我试图在 Spark 中为具有空值的嵌套列设置默认值,但看起来 DataFrameNaFunctions.fill 函数不适用于嵌套列。
import spark.implicits._
case class Demographics(city: String)
case class Detail(age: Int, demographics: Demographics)
case class Person(name: String, details: Details
val data = Seq(Data(Person("James", Details(48, demographics=Demographics("Toronto")))), Data(Person("Mary", Details(41, demographics=Demographics(null)))), Data(null)).toDS
data.na.fill("default").show(false)
+------------------------+
|person |
+------------------------+
|{James, {48, {Toronto}}}|
|{Mary, {41, {NULL}}} |
|NULL |
+------------------------+
What I am expecting:
+------------------------+
|person |
+------------------------+
|{James, {48, {Toronto}}}|
|{Mary, {41, {default}}} |
|NULL |
+------------------------+
有人知道有什么方法可以做到这一点吗?顺便说一句,我想设置一个值的主要原因是因为我需要引用 JVM 对象,这些对象是 Java beans,并且这些字段不能为 null。

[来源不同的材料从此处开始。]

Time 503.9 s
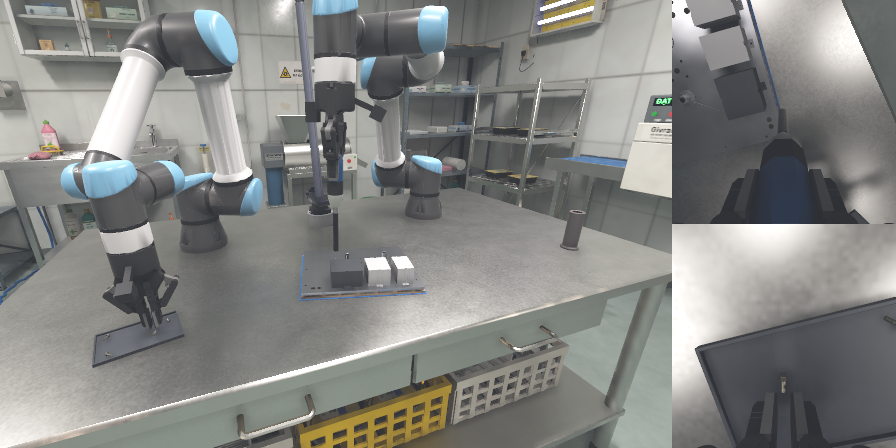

val encoder = Encoders.bean(classOf[InputBeanClass])
data.map(row => {
row
})(encoder).count()
如果我运行上面的代码,我会收到以下错误:
If the schema is inferred from a Scala tuple/case class, or a Java bean, please try to use scala.Option[_] or other nullable types (e.g. java.lang.Integer instead of int/scala.Int).